I lavatoi di Fondomincio

I lavatoi di Fondomincio

Fino agli anni ‘60 del secolo scorso, lavare i panni richiedeva molta fatica e necessitava del lavoro di diversi giorni. Quando la lavatrice non era ancora presente nelle nostre case, recarsi al fiume dopo la “bügada” (bucato periodico di lenzuola e altri capi nel grande paiolo) era un vero e proprio rito. La fase di preparazione iniziava a casa con la raccolta dell’acqua dalle pompe (li tronbi) che, successivamente, veniva fatta bollire con della cenere. I panni sporchi, nel frattempo, venivano messi in un altro grande contenitore e coperti di stracci per evitare che la cenere venisse a diretto contatto con il bucato. Quindi, si versava il composto fatto bollire in precedenza e si lasciava raffreddare. Subito dopo, le lavandaie (lavanderi), scendevano al fiume per sciacquare la biancheria da poco lavata. Altre volte le donne si recavano al fiume anche per un lavaggio completo, da sole, oppure a due a due, utilizzando il “lavander” che era un’asse stretta, lunga circa 2.5 metri, con quattro gambe, usata dove il livello dell’acqua lo consentiva e sulla quale le lavandaie sbattevano e strizzavano le lenzuola. Poi il bucato veniva steso al vento, colorando le zone vicine al fiume. Il lavatoio, quindi, diventava un vero e proprio centro di socializzazione. Possiamo immaginare che le donne si scambiassero consigli, condividessero gioie e dolori o confessassero i più intimi segreti della loro vita affettiva ed amorosa.

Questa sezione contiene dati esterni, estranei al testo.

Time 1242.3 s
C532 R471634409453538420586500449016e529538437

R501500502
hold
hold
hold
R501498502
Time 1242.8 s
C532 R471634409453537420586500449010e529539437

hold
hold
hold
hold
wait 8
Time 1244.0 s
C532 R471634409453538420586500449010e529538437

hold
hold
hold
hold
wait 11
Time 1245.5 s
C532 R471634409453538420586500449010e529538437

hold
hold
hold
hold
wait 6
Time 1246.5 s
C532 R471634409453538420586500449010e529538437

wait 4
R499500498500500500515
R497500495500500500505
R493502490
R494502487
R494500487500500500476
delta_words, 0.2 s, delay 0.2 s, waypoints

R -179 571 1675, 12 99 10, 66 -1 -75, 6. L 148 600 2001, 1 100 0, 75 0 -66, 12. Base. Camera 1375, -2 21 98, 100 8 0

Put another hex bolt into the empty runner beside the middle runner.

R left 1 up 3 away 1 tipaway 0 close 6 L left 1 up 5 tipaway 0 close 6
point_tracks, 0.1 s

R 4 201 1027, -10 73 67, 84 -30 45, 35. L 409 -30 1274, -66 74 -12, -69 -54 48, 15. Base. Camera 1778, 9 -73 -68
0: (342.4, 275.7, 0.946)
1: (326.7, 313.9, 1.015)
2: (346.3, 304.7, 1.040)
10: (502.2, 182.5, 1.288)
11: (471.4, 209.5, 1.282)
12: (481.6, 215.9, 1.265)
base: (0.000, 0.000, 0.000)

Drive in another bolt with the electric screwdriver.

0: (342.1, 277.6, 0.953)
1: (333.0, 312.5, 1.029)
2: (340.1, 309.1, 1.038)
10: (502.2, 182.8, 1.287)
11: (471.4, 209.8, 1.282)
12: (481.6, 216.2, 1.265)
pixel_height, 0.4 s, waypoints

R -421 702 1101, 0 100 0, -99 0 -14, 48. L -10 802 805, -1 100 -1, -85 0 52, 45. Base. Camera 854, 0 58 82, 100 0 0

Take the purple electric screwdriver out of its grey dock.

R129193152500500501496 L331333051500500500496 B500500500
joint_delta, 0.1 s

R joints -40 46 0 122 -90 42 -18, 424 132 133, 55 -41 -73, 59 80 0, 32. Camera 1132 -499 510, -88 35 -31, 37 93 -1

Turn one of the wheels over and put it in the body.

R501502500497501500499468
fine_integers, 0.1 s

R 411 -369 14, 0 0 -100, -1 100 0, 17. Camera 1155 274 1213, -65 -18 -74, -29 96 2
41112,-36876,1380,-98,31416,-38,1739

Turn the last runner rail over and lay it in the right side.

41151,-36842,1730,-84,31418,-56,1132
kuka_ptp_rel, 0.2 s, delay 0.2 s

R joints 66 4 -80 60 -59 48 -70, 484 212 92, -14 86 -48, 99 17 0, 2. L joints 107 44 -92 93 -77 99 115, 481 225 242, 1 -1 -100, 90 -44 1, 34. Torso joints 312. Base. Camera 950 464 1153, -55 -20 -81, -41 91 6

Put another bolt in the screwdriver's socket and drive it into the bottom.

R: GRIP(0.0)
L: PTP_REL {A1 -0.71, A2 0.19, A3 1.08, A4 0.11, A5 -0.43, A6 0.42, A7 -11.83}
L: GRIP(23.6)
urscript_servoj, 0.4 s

Testimonianza di Iole Draghi classe 1936, figlia di Giovanni Draghi “Draghin”, l’ultimo pescatore professionista. Ottobre 2021.

Iole ricorda quando, ancora piccola, dormiva in stanza con i nonni e i “cavaler”, i bachi da seta, posti su apposite impalcature costruite per l’allevamento domestico. Era un’attività molto diffusa nelle abitazioni rivaltesi. Era uno dei tanti modi per arrotondare le entrate famigliari. Ricorda, in particolare, il rumore fastidioso, i “ciucàva”, di quando le larve mangiavano le foglie di gelso. Ci racconta della sua prima e breve esperienza in filanda come “tachera” per poi passare nella camera della seta, dove finivano i “raccomandati”, spesso parenti della famiglia Mozzanega, proprietari dello stabilimento. Iole ci racconta delle giornate passate insieme al padre Giovanni “Draghin” e al nonno Alceste, pescatori da sempre e di quanto fosse bello seguirli, quando possibile, nella loro attività. Si emoziona quando ci confessa che il suo sogno era quello di diventare magliaia. Ci narra della felicità che provò quando il padre le regalò la bicicletta per raggiungere località Grazie e da lì prendere il tram per raggiungere Mantova. Fu in una delle “botteghe” della città, che riuscì ad imparare il mestiere e a realizzare il suo sogno. Ma è solo dal racconto di quando scendeva al Mincio a far “bügada” con la madre Alba, che capiamo quanto poco bastasse per far contenti i ragazzini di quei tempi: “………….facevamo il bucato due volte all’anno, in primavera lavavamo le lenzuola dell’inverno. Si mettevano i panni a mollo e si facevano bollire a casa in grandi mastelle di metallo. Poi si scendeva al Mincio per sciacquarli scegliendo il posto dove l’acqua era più bella e la corrente più forte. Noi abitavamo a pochi passi dalla “buchèra” e non facevamo fatica a trasportare le lenzuola. Altri più lontani, invece, arrivavano fin lì con le loro carriole. Il bucato, una volta sciacquato per bene, veniva steso alla Cavana, dove ognuno aveva il suo filo sospeso. Mia madre Alba approfittava dell’occasione per mettere in acqua la “muscaröla”, una specie di vaso in vetro con il collo ad imbuto rivolto verso l’interno. Essa, riempita di farina gialla, attirava in pochissimo tempo tantissimi pesciolini con i quali facevamo delle frittate buonissime”. Iole prima di salutarci ci confessa “…..com’era bella la vita allora!. Al Mincio vivevano tante famiglie, pescatori, “canaröi”, e “carșèr”. Eravamo poveri ma si viveva bene, eravamo tutti amici”.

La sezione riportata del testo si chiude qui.